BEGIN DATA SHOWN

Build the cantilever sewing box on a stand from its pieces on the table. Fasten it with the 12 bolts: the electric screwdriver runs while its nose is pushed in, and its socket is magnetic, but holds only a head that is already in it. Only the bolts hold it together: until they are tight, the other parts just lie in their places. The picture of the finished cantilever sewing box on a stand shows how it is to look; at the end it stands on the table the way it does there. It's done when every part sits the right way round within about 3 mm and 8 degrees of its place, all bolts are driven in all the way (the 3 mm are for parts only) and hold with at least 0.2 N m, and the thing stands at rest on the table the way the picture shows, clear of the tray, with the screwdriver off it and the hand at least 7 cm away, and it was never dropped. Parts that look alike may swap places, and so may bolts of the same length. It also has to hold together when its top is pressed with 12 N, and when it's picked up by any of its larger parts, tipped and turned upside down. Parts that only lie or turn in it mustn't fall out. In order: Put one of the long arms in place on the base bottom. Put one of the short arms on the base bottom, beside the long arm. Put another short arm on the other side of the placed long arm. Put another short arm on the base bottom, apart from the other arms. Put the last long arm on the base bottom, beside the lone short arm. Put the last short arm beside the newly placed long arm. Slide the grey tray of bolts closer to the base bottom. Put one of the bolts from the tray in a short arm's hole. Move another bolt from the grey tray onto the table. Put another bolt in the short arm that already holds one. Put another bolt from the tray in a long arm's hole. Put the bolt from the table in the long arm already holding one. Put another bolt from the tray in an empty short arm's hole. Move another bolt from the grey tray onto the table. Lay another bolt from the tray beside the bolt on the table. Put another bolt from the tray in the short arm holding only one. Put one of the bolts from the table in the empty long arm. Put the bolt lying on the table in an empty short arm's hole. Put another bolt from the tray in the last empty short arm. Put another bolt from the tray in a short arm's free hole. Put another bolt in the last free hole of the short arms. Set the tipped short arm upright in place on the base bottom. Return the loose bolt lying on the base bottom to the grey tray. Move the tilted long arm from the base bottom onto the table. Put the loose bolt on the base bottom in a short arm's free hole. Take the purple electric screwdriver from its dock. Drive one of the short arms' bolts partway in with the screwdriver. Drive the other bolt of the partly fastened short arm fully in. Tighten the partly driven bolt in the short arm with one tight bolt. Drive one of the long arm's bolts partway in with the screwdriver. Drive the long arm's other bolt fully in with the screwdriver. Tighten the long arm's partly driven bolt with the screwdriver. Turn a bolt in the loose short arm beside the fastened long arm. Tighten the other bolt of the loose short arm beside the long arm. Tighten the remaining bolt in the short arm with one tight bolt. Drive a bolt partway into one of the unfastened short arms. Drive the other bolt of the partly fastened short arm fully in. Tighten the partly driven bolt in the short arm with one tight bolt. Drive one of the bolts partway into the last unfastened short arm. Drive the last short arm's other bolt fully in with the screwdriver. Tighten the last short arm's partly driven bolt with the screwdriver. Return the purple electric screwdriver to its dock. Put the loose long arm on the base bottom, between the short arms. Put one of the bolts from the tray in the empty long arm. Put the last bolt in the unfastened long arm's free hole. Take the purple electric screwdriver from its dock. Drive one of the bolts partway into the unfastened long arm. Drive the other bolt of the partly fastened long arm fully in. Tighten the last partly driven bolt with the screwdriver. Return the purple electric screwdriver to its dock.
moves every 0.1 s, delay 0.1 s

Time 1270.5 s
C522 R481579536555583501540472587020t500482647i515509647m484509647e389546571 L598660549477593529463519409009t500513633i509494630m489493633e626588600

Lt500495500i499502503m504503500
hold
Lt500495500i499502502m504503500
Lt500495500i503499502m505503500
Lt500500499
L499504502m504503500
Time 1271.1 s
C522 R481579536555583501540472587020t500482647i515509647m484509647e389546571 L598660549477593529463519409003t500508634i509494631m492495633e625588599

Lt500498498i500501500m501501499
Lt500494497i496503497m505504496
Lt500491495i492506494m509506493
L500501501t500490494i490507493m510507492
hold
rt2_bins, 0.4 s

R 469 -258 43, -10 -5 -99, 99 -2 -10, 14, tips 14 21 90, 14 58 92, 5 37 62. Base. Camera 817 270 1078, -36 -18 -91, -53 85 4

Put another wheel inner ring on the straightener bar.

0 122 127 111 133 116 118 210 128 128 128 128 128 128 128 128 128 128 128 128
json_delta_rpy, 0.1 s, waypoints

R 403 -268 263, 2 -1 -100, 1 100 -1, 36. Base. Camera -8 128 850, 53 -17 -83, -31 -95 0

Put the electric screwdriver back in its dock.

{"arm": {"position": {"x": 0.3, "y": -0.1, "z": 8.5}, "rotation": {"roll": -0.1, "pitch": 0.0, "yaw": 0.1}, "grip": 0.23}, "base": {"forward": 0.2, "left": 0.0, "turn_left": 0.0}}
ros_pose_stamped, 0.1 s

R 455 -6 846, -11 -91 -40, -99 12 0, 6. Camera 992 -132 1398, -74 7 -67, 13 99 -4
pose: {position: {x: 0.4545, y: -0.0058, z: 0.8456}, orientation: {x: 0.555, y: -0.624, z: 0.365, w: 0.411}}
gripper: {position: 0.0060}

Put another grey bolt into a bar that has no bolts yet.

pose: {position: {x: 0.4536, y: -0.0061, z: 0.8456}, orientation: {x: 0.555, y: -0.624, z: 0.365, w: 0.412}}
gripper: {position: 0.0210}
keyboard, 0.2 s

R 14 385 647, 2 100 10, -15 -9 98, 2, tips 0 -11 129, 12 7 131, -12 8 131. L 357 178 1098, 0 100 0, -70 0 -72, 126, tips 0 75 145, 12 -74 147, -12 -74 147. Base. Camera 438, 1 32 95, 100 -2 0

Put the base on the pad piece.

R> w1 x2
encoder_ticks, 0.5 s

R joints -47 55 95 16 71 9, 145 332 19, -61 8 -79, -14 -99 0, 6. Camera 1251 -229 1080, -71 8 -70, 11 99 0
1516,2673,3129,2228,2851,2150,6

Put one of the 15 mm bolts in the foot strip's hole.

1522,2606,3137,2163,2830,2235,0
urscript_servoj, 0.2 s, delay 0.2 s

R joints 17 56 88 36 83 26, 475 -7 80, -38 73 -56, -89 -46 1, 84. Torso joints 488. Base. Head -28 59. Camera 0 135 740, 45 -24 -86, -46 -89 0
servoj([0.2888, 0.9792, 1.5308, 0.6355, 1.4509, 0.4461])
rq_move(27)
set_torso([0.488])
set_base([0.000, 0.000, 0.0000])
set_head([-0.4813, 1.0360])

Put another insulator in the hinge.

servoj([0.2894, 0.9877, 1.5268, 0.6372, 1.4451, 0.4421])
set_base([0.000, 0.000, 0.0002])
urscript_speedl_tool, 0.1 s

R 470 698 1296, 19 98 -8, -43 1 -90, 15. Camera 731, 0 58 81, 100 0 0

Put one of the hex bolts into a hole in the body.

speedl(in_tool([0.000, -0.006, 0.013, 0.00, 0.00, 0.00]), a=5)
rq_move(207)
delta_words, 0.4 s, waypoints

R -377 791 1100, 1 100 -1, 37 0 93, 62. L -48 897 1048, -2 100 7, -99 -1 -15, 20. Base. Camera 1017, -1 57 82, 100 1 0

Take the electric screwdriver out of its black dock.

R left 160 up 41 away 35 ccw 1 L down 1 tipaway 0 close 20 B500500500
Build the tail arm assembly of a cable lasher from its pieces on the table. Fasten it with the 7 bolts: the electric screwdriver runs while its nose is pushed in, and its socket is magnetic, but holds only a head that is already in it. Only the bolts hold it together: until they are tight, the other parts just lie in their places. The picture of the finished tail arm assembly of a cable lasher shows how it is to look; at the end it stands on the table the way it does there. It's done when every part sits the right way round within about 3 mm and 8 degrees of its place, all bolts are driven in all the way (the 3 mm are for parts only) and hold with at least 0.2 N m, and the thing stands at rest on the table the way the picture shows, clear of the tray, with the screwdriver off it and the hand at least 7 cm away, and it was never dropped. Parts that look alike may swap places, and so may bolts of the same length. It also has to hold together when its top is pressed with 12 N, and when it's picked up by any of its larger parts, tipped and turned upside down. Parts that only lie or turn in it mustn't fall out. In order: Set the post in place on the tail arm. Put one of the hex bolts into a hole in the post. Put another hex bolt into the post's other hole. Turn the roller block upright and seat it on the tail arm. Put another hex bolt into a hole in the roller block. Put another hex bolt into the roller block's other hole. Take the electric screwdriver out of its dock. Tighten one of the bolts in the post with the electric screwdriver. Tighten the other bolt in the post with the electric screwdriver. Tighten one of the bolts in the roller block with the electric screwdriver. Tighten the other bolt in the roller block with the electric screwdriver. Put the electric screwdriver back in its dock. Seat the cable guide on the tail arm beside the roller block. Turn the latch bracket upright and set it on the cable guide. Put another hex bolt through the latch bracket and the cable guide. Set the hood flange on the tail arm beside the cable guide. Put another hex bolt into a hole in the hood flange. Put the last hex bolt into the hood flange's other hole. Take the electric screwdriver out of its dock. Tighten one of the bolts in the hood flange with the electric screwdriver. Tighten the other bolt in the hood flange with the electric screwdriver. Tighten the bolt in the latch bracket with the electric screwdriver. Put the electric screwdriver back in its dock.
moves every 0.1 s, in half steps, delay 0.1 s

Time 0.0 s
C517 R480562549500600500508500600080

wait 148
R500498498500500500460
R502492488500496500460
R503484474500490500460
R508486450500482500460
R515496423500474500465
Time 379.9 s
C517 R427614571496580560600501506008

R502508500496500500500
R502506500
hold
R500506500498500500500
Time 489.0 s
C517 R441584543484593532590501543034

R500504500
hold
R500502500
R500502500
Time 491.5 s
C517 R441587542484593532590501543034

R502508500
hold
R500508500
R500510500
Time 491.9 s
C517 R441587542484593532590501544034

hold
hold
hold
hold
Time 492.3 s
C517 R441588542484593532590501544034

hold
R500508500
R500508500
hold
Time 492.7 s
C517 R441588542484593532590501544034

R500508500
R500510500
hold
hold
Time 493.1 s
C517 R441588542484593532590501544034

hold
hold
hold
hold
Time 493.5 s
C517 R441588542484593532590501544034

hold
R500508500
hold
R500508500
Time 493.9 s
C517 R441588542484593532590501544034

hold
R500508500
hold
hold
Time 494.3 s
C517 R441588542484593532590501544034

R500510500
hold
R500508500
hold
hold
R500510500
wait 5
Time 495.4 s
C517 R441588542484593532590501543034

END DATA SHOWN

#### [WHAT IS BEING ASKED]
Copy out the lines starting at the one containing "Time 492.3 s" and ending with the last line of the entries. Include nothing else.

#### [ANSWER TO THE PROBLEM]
Time 492.3 s
C517 R441588542484593532590501544034

hold
R500508500
R500508500
hold
Time 492.7 s
C517 R441588542484593532590501544034

R500508500
R500510500
hold
hold
Time 493.1 s
C517 R441588542484593532590501544034

hold
hold
hold
hold
Time 493.5 s
C517 R441588542484593532590501544034

hold
R500508500
hold
R500508500
Time 493.9 s
C517 R441588542484593532590501544034

hold
R500508500
hold
hold
Time 494.3 s
C517 R441588542484593532590501544034

R500510500
hold
R500508500
hold
hold
R500510500
wait 5
Time 495.4 s
C517 R441588542484593532590501543034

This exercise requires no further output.